Review of Microsoft OneDrive Cloud Repository. It may be an easy tool and service(s) to save files. If you know what you roughly want to find, most Cloud repositories are easy and straight forward to use. Over time, if not managed appropriately, the cloud repository becomes burdensome to manage, e.g. access and find files. If stuck in the “file folder organization storage” mentality of organizing our content, our Cloud storage solution will become quickly unyielding. Getting into habits like tagging your content should help us to access files beyond the “Folder Borders”. To the contrary, there are huge opportunities to leverage and grow existing platforms, specifically around the process service of [file] Ingestion.
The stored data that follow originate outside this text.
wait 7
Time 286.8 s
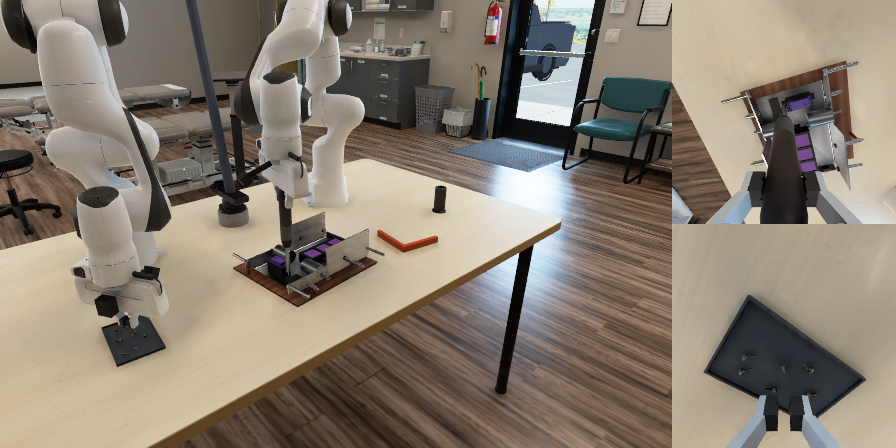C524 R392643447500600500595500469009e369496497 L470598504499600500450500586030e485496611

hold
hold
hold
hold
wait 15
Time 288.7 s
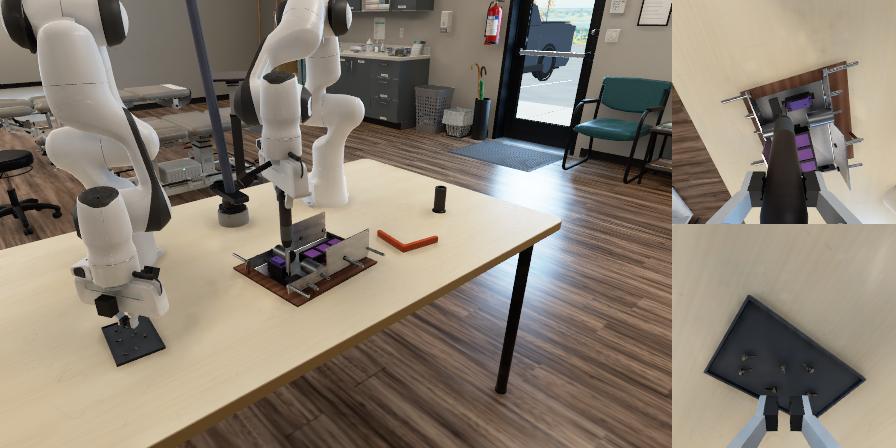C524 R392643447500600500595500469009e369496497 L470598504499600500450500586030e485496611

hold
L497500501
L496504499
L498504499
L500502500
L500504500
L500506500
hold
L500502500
Bulk file loading, e.g. photos from our smartphones, maybe the entire family uploads to the same storage repository
If performed by the “Ingestion Service”, manual user “tagging” of a group of photos, or individual images may be available.
Geotagging may be available either at the time of image capture , or upon the start of the “Ingestion Service”
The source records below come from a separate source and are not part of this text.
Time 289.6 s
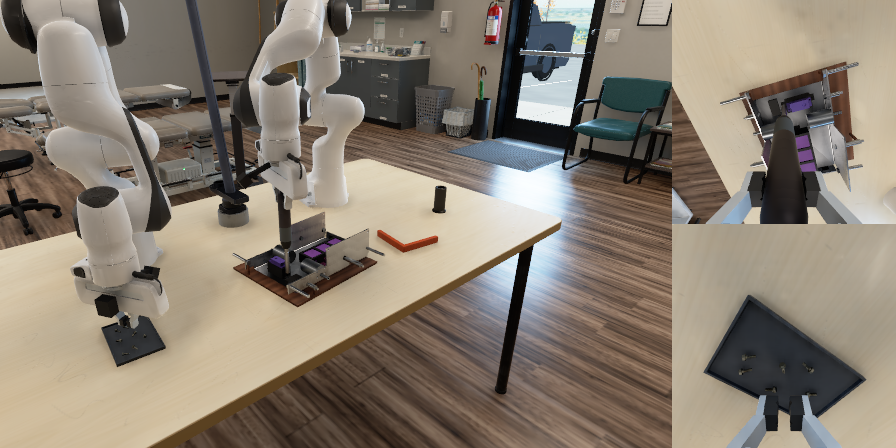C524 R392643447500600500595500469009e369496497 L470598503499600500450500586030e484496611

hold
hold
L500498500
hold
Facial Recognition, compared to the likes of services such as Facebook, based on my experience, are not readily available to personal Cloud Storage repositories.
Auto tagging pictures upon ingestion, if performed, may leverage “Extracted Text” from images. Images become searchable with little human intervention.
Cloud File Repository: Storing Content
I created modified existing Microsoft Office files”tags”, in this case MS Word and PowerPoint file types were used. I opened the Word file, and selected “File” menu, “Save As” menu, then “More Options” under the list of file types. I was then presented with the classic “Save As” form. Just below the “Save as type” list box, there were 3 “metadata” fields to describe the file:
The first two fields are semi colon ; delimited and multiple values are allowed. In this test case, I added to the “Tags” field “CV;resume;career”. I then used the MS Windows Snipping Tool that comes with the OS to document the step. I called the file MSWordTags.PNG and saved this screen capture to my OneDrive. Then I saved the document itself on my OneDrive.
Cloud File Repository: Finding Content
I then started up Internet Explorer, and went to the https://onedrive.live.com site to access my cloud content. On the top left corner of the screen, there is a field called “Search Everything”, and I typed in CV.
The search results included ONLY the image screenshot file that contained the letters CV, and not the MS Word file that explicitly had the Tag field with the text value CV.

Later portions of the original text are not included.